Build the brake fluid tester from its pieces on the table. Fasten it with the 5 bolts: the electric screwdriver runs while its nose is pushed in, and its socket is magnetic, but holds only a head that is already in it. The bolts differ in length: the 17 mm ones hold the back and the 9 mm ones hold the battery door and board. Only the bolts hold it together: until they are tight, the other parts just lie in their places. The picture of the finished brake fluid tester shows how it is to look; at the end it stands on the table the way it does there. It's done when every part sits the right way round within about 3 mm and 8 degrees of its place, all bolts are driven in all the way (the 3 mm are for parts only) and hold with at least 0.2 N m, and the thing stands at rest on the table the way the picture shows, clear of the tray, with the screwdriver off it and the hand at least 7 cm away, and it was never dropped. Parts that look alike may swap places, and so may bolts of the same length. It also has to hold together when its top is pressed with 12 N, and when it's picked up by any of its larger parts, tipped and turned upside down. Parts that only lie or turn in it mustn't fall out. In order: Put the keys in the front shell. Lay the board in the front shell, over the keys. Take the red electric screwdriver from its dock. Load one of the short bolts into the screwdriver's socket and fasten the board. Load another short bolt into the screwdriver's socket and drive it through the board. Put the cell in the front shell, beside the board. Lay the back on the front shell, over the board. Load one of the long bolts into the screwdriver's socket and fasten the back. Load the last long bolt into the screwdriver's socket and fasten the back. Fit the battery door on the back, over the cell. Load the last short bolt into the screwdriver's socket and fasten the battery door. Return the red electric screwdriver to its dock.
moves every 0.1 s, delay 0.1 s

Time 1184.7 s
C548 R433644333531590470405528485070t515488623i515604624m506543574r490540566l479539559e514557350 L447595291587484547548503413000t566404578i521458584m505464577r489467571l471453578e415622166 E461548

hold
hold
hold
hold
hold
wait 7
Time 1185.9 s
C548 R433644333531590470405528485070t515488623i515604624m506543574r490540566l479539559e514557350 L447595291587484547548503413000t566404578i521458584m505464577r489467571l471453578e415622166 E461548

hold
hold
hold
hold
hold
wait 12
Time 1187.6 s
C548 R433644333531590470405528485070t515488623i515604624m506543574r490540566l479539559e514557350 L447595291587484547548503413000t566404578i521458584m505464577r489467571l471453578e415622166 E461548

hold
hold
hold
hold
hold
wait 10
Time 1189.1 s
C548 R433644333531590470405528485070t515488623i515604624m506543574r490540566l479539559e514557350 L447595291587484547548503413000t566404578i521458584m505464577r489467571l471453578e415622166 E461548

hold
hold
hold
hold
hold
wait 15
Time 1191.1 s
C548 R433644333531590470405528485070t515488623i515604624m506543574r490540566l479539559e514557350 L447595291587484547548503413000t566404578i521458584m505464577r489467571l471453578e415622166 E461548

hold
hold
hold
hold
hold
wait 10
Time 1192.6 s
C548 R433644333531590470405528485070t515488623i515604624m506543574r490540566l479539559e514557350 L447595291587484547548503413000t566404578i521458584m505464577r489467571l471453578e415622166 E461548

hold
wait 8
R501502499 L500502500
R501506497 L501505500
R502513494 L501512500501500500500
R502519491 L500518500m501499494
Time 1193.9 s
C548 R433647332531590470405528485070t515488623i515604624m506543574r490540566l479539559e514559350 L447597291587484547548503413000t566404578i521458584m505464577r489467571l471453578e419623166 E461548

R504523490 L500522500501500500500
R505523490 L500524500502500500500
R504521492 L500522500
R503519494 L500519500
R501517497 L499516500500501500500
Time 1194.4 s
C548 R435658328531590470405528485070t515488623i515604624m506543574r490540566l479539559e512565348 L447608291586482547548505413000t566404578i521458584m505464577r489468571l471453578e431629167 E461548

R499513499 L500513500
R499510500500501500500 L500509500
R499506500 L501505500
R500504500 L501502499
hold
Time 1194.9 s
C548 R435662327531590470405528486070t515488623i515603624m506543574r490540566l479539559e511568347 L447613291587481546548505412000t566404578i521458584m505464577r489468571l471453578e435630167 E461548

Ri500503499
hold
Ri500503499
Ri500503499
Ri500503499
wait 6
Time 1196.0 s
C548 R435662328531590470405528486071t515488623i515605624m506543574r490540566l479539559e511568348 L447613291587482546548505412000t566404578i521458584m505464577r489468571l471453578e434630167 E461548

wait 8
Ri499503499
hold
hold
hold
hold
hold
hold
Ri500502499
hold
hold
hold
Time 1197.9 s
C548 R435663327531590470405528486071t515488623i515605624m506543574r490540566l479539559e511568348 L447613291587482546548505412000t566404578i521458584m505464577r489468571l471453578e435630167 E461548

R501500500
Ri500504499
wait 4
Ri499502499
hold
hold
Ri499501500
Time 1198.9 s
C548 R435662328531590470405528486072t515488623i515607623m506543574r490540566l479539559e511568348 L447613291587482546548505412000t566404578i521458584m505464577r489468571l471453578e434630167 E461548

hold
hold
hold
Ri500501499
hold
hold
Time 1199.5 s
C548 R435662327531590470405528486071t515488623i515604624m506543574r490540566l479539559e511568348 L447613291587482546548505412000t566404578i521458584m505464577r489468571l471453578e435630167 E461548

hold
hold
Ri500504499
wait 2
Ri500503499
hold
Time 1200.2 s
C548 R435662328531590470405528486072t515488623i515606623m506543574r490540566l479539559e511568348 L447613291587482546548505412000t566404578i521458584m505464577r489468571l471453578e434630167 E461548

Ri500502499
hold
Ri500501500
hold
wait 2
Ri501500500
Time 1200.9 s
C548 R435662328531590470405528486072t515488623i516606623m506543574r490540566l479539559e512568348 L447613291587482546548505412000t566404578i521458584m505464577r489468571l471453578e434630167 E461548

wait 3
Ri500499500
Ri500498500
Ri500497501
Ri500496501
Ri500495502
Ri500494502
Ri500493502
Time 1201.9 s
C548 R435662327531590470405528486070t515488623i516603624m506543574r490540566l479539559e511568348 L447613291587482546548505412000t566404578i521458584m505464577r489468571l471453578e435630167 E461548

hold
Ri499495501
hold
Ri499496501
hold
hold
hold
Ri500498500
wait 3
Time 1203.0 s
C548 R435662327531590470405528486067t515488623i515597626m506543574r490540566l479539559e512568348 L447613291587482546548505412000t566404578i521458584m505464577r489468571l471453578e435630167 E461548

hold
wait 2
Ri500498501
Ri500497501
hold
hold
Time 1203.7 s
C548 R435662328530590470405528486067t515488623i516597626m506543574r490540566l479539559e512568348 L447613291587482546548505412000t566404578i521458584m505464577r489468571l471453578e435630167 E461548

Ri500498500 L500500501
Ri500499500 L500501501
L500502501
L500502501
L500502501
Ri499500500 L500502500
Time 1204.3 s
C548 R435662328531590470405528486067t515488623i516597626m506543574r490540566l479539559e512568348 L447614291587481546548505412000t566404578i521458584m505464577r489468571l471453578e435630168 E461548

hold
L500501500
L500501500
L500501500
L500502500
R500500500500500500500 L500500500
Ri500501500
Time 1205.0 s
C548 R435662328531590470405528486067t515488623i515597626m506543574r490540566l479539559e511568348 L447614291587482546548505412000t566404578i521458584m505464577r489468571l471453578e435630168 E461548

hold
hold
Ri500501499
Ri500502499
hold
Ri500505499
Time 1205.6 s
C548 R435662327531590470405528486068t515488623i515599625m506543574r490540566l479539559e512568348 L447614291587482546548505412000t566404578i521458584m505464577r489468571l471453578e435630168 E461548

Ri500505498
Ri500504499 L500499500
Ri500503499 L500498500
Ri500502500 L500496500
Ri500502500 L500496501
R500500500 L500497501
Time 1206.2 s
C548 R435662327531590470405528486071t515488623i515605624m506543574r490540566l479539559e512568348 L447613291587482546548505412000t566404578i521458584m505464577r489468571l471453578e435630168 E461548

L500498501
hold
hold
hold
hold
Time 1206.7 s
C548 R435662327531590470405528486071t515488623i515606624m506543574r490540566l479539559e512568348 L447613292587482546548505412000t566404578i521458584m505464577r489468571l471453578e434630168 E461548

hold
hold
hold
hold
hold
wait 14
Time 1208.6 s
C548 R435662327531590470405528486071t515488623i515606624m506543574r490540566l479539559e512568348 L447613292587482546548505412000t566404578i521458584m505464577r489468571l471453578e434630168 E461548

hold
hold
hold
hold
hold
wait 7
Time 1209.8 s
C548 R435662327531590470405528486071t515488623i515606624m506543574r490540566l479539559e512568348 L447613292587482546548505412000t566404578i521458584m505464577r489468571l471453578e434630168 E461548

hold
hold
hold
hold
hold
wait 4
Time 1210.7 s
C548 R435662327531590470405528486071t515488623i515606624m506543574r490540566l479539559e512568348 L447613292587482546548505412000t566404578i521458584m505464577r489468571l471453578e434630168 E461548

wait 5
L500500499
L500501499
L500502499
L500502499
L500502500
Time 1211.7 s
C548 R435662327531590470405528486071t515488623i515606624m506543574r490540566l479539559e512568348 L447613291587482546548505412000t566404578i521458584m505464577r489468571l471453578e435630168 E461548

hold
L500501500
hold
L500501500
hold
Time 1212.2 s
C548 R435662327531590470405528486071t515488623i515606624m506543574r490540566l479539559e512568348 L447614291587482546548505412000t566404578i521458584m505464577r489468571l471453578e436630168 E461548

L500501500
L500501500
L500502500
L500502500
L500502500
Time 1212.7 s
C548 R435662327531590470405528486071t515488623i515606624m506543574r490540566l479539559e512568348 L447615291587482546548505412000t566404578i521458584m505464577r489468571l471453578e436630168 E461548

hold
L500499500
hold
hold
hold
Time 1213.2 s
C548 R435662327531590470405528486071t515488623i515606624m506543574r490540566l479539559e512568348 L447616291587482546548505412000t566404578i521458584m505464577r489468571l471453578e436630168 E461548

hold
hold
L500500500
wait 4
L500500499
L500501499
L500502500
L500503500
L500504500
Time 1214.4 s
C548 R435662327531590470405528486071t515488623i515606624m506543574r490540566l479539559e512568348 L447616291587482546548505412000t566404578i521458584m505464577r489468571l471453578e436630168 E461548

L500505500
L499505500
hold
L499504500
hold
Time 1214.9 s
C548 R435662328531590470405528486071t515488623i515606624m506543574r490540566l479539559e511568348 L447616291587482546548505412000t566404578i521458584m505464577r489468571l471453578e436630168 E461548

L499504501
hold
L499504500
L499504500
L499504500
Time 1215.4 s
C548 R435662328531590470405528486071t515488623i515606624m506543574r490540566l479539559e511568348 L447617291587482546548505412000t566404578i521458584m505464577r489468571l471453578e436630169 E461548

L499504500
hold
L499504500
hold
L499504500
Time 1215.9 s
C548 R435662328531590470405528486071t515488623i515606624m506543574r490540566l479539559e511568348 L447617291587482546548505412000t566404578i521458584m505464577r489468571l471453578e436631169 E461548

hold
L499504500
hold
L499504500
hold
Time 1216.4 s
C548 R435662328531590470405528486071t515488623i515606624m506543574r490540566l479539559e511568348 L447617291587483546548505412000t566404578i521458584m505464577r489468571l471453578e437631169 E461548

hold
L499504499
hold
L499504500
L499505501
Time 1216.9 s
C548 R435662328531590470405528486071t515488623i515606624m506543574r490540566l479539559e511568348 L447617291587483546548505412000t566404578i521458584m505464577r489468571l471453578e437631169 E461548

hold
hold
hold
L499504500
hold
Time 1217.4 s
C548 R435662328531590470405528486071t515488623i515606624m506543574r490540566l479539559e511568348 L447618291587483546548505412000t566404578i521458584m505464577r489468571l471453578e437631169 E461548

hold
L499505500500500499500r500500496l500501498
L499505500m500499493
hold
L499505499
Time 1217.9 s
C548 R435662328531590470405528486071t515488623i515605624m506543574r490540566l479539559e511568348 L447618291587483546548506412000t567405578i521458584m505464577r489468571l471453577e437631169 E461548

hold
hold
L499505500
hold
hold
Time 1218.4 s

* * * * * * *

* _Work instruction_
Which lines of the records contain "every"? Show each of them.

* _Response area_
Build the brake fluid tester from its pieces on the table. Fasten it with the 5 bolts: the electric screwdriver runs while its nose is pushed in, and its socket is magnetic, but holds only a head that is already in it. The bolts differ in length: the 17 mm ones hold the back and the 9 mm ones hold the battery door and board. Only the bolts hold it together: until they are tight, the other parts just lie in their places. The picture of the finished brake fluid tester shows how it is to look; at the end it stands on the table the way it does there. It's done when every part sits the right way round within about 3 mm and 8 degrees of its place, all bolts are driven in all the way (the 3 mm are for parts only) and hold with at least 0.2 N m, and the thing stands at rest on the table the way the picture shows, clear of the tray, with the screwdriver off it and the hand at least 7 cm away, and it was never dropped. Parts that look alike may swap places, and so may bolts of the same length. It also has to hold together when its top is pressed with 12 N, and when it's picked up by any of its larger parts, tipped and turned upside down. Parts that only lie or turn in it mustn't fall out. In order: Put the keys in the front shell. Lay the board in the front shell, over the keys. Take the red electric screwdriver from its dock. Load one of the short bolts into the screwdriver's socket and fasten the board. Load another short bolt into the screwdriver's socket and drive it through the board. Put the cell in the front shell, beside the board. Lay the back on the front shell, over the board. Load one of the long bolts into the screwdriver's socket and fasten the back. Load the last long bolt into the screwdriver's socket and fasten the back. Fit the battery door on the back, over the cell. Load the last short bolt into the screwdriver's socket and fasten the battery door. Return the red electric screwdriver to its dock.
moves every 0.1 s, delay 0.1 s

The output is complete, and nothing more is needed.